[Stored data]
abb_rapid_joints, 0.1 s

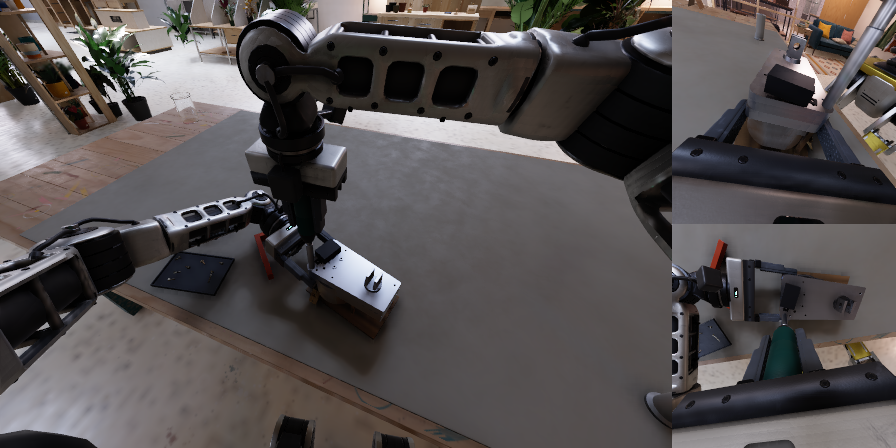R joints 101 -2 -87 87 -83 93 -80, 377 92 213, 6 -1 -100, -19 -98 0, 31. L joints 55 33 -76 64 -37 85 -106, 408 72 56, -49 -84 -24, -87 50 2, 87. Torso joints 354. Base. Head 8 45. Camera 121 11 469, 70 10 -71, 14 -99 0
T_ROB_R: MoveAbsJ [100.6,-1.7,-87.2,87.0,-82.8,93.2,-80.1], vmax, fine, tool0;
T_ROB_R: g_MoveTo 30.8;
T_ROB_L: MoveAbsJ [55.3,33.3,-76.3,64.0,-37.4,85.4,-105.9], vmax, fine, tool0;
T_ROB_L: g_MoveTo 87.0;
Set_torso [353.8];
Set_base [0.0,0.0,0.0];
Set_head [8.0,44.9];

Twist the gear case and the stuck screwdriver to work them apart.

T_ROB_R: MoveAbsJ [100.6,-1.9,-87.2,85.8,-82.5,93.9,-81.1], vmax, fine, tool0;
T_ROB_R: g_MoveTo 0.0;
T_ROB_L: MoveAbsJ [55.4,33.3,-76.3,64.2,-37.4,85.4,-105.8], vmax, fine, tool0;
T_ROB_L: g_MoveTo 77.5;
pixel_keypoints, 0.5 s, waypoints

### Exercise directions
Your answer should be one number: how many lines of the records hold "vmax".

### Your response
4